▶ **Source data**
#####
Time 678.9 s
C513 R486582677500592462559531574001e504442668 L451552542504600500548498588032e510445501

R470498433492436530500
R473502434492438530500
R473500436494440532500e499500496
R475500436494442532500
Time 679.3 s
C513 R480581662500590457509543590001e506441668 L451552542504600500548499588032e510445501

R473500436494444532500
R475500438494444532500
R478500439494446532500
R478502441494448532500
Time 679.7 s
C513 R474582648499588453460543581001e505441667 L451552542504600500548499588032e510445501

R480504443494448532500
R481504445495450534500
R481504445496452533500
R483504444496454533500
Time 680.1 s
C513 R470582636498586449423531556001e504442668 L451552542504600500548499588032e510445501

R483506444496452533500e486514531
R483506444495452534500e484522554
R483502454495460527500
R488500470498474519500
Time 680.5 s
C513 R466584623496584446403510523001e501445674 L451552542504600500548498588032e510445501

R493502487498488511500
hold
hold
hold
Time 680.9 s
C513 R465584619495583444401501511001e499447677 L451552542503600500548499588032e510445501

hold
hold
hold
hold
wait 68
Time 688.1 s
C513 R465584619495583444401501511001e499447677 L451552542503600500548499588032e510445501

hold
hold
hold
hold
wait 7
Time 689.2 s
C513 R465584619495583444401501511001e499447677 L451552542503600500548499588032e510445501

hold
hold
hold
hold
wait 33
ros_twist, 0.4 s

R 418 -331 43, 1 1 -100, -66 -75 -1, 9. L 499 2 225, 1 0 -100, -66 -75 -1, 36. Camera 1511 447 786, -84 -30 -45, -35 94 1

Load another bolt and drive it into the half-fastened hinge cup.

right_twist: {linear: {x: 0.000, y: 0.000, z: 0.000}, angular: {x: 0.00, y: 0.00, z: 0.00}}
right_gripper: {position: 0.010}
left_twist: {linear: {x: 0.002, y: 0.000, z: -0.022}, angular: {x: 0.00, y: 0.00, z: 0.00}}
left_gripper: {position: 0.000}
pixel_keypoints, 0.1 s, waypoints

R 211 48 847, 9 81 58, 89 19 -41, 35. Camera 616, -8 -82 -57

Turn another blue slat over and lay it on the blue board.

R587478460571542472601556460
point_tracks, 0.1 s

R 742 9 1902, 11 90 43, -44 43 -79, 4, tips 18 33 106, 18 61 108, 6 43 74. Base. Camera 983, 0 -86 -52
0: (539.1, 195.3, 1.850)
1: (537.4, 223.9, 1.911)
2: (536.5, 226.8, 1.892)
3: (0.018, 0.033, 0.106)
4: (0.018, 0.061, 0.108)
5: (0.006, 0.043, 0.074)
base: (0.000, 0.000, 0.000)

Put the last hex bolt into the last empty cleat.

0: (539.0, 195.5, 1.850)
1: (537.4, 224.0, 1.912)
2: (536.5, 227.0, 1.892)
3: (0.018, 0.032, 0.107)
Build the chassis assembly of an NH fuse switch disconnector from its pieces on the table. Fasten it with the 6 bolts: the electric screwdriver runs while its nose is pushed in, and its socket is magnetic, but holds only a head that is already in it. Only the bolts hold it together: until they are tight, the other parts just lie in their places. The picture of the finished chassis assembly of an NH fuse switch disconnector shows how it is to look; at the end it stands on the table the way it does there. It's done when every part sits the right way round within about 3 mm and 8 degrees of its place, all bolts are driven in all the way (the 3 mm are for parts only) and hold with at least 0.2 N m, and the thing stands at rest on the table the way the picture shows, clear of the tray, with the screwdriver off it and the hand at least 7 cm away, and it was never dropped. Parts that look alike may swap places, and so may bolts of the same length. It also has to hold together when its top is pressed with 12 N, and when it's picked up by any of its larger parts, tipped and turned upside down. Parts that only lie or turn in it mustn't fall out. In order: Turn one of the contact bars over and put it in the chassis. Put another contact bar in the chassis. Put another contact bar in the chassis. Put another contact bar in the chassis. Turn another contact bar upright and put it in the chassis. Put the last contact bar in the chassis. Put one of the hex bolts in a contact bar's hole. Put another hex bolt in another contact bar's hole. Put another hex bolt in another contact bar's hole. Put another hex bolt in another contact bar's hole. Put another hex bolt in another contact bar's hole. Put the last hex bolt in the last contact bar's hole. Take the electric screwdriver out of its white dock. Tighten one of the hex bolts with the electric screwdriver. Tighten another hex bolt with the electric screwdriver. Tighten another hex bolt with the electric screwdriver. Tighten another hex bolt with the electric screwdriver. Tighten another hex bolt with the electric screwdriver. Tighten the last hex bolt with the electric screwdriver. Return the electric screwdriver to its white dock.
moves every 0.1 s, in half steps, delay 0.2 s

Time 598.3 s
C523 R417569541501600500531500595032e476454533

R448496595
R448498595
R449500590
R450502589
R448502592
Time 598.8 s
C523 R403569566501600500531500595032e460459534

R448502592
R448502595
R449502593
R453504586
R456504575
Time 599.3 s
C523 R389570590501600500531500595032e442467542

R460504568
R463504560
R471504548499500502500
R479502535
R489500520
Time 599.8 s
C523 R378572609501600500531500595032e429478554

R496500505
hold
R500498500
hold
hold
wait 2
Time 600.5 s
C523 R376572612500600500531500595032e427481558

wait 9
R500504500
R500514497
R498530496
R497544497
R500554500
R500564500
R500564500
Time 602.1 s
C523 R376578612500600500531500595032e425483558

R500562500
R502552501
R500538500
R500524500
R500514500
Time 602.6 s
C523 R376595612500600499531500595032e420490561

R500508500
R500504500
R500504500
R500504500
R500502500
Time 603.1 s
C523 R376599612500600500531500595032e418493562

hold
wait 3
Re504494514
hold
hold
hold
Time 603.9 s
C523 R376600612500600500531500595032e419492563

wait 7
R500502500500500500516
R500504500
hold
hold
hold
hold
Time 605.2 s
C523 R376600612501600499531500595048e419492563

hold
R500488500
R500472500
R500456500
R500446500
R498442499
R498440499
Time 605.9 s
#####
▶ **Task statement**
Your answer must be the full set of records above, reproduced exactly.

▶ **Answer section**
Time 678.9 s
C513 R486582677500592462559531574001e504442668 L451552542504600500548498588032e510445501

R470498433492436530500
R473502434492438530500
R473500436494440532500e499500496
R475500436494442532500
Time 679.3 s
C513 R480581662500590457509543590001e506441668 L451552542504600500548499588032e510445501

R473500436494444532500
R475500438494444532500
R478500439494446532500
R478502441494448532500
Time 679.7 s
C513 R474582648499588453460543581001e505441667 L451552542504600500548499588032e510445501

R480504443494448532500
R481504445495450534500
R481504445496452533500
R483504444496454533500
Time 680.1 s
C513 R470582636498586449423531556001e504442668 L451552542504600500548499588032e510445501

R483506444496452533500e486514531
R483506444495452534500e484522554
R483502454495460527500
R488500470498474519500
Time 680.5 s
C513 R466584623496584446403510523001e501445674 L451552542504600500548498588032e510445501

R493502487498488511500
hold
hold
hold
Time 680.9 s
C513 R465584619495583444401501511001e499447677 L451552542503600500548499588032e510445501

hold
hold
hold
hold
wait 68
Time 688.1 s
C513 R465584619495583444401501511001e499447677 L451552542503600500548499588032e510445501

hold
hold
hold
hold
wait 7
Time 689.2 s
C513 R465584619495583444401501511001e499447677 L451552542503600500548499588032e510445501

hold
hold
hold
hold
wait 33
ros_twist, 0.4 s

R 418 -331 43, 1 1 -100, -66 -75 -1, 9. L 499 2 225, 1 0 -100, -66 -75 -1, 36. Camera 1511 447 786, -84 -30 -45, -35 94 1

Load another bolt and drive it into the half-fastened hinge cup.

right_twist: {linear: {x: 0.000, y: 0.000, z: 0.000}, angular: {x: 0.00, y: 0.00, z: 0.00}}
right_gripper: {position: 0.010}
left_twist: {linear: {x: 0.002, y: 0.000, z: -0.022}, angular: {x: 0.00, y: 0.00, z: 0.00}}
left_gripper: {position: 0.000}
pixel_keypoints, 0.1 s, waypoints

R 211 48 847, 9 81 58, 89 19 -41, 35. Camera 616, -8 -82 -57

Turn another blue slat over and lay it on the blue board.

R587478460571542472601556460
point_tracks, 0.1 s

R 742 9 1902, 11 90 43, -44 43 -79, 4, tips 18 33 106, 18 61 108, 6 43 74. Base. Camera 983, 0 -86 -52
0: (539.1, 195.3, 1.850)
1: (537.4, 223.9, 1.911)
2: (536.5, 226.8, 1.892)
3: (0.018, 0.033, 0.106)
4: (0.018, 0.061, 0.108)
5: (0.006, 0.043, 0.074)
base: (0.000, 0.000, 0.000)

Put the last hex bolt into the last empty cleat.

0: (539.0, 195.5, 1.850)
1: (537.4, 224.0, 1.912)
2: (536.5, 227.0, 1.892)
3: (0.018, 0.032, 0.107)
Build the chassis assembly of an NH fuse switch disconnector from its pieces on the table. Fasten it with the 6 bolts: the electric screwdriver runs while its nose is pushed in, and its socket is magnetic, but holds only a head that is already in it. Only the bolts hold it together: until they are tight, the other parts just lie in their places. The picture of the finished chassis assembly of an NH fuse switch disconnector shows how it is to look; at the end it stands on the table the way it does there. It's done when every part sits the right way round within about 3 mm and 8 degrees of its place, all bolts are driven in all the way (the 3 mm are for parts only) and hold with at least 0.2 N m, and the thing stands at rest on the table the way the picture shows, clear of the tray, with the screwdriver off it and the hand at least 7 cm away, and it was never dropped. Parts that look alike may swap places, and so may bolts of the same length. It also has to hold together when its top is pressed with 12 N, and when it's picked up by any of its larger parts, tipped and turned upside down. Parts that only lie or turn in it mustn't fall out. In order: Turn one of the contact bars over and put it in the chassis. Put another contact bar in the chassis. Put another contact bar in the chassis. Put another contact bar in the chassis. Turn another contact bar upright and put it in the chassis. Put the last contact bar in the chassis. Put one of the hex bolts in a contact bar's hole. Put another hex bolt in another contact bar's hole. Put another hex bolt in another contact bar's hole. Put another hex bolt in another contact bar's hole. Put another hex bolt in another contact bar's hole. Put the last hex bolt in the last contact bar's hole. Take the electric screwdriver out of its white dock. Tighten one of the hex bolts with the electric screwdriver. Tighten another hex bolt with the electric screwdriver. Tighten another hex bolt with the electric screwdriver. Tighten another hex bolt with the electric screwdriver. Tighten another hex bolt with the electric screwdriver. Tighten the last hex bolt with the electric screwdriver. Return the electric screwdriver to its white dock.
moves every 0.1 s, in half steps, delay 0.2 s

Time 598.3 s
C523 R417569541501600500531500595032e476454533

R448496595
R448498595
R449500590
R450502589
R448502592
Time 598.8 s
C523 R403569566501600500531500595032e460459534

R448502592
R448502595
R449502593
R453504586
R456504575
Time 599.3 s
C523 R389570590501600500531500595032e442467542

R460504568
R463504560
R471504548499500502500
R479502535
R489500520
Time 599.8 s
C523 R378572609501600500531500595032e429478554

R496500505
hold
R500498500
hold
hold
wait 2
Time 600.5 s
C523 R376572612500600500531500595032e427481558

wait 9
R500504500
R500514497
R498530496
R497544497
R500554500
R500564500
R500564500
Time 602.1 s
C523 R376578612500600500531500595032e425483558

R500562500
R502552501
R500538500
R500524500
R500514500
Time 602.6 s
C523 R376595612500600499531500595032e420490561

R500508500
R500504500
R500504500
R500504500
R500502500
Time 603.1 s
C523 R376599612500600500531500595032e418493562

hold
wait 3
Re504494514
hold
hold
hold
Time 603.9 s
C523 R376600612500600500531500595032e419492563

wait 7
R500502500500500500516
R500504500
hold
hold
hold
hold
Time 605.2 s
C523 R376600612501600499531500595048e419492563

hold
R500488500
R500472500
R500456500
R500446500
R498442499
R498440499
Time 605.9 s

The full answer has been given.